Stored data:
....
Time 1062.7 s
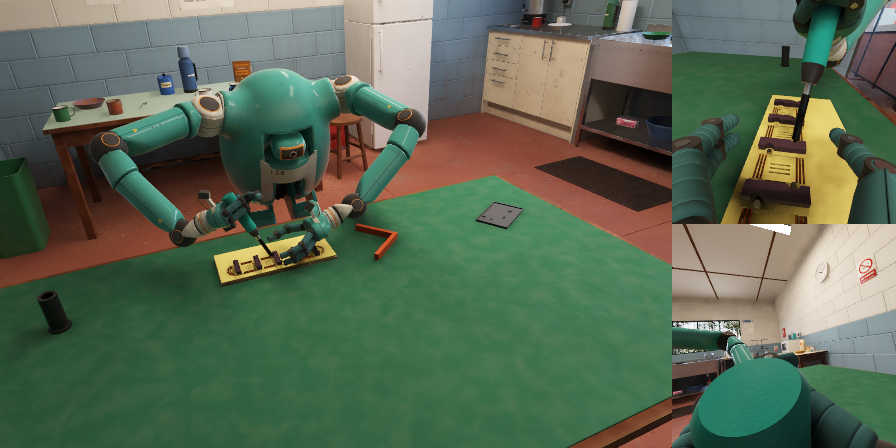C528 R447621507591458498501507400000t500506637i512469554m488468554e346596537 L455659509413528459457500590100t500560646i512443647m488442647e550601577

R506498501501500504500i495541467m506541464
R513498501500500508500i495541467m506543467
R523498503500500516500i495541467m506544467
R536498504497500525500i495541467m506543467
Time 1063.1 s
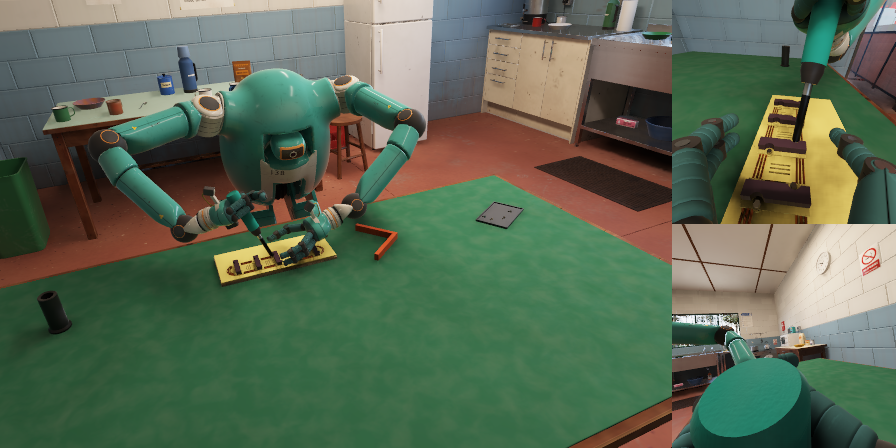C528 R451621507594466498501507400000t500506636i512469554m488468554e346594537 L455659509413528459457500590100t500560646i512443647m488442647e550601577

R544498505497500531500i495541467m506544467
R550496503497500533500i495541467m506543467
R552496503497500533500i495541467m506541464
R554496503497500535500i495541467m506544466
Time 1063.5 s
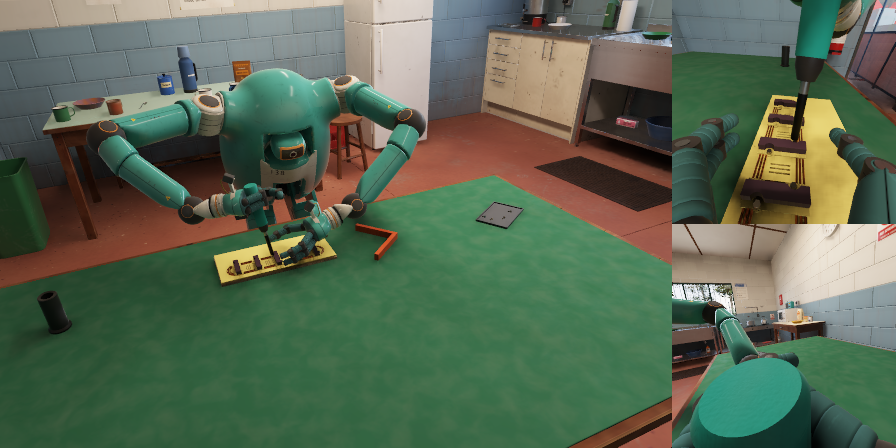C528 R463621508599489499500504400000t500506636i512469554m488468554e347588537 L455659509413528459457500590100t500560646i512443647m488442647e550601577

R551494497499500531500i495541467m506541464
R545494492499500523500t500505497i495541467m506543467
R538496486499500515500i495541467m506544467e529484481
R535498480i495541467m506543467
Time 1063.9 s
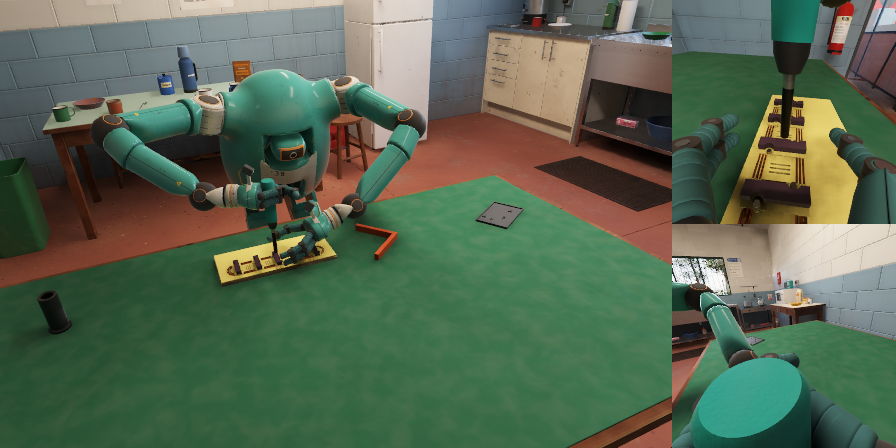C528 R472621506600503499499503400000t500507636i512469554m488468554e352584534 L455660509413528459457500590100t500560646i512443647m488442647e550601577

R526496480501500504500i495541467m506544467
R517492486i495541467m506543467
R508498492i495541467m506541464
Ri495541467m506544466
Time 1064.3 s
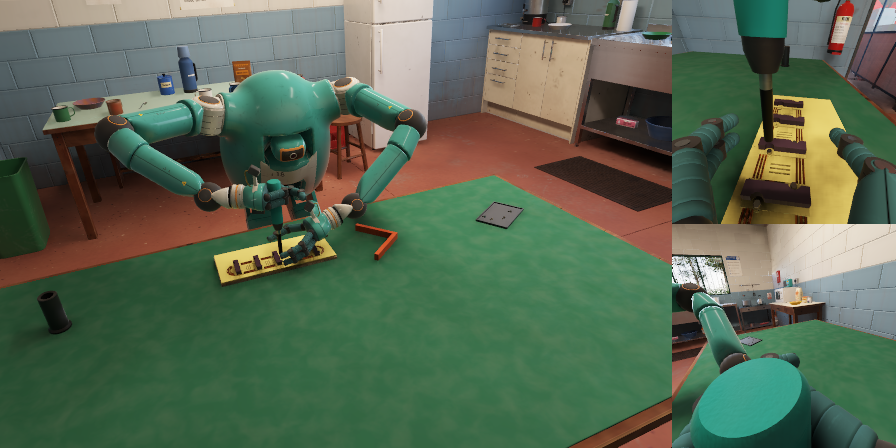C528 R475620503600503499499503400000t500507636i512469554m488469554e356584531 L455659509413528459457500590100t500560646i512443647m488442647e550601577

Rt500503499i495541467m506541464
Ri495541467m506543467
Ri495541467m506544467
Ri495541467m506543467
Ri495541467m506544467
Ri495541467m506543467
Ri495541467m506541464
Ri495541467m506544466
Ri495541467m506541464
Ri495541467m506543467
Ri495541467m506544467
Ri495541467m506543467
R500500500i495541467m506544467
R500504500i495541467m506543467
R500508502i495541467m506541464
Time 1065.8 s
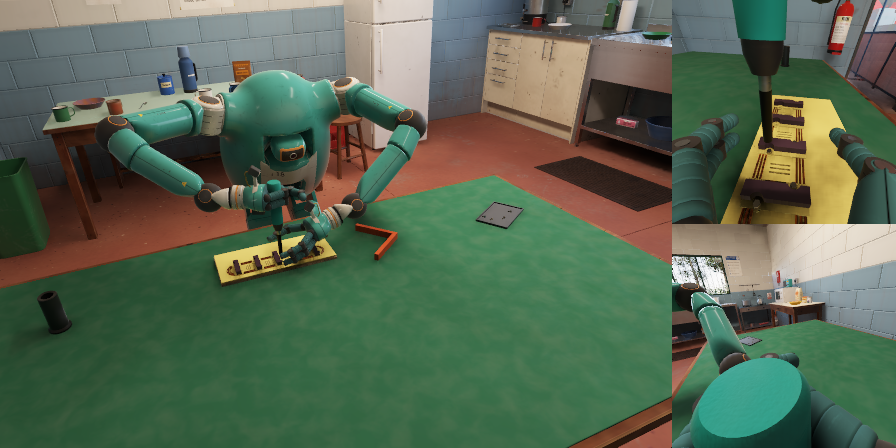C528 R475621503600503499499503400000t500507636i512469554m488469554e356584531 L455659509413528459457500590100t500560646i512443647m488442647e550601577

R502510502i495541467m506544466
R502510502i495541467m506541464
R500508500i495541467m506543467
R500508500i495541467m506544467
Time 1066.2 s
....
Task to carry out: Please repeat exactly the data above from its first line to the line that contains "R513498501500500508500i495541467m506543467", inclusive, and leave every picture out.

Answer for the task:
Time 1062.7 s
C528 R447621507591458498501507400000t500506637i512469554m488468554e346596537 L455659509413528459457500590100t500560646i512443647m488442647e550601577

R506498501501500504500i495541467m506541464
R513498501500500508500i495541467m506543467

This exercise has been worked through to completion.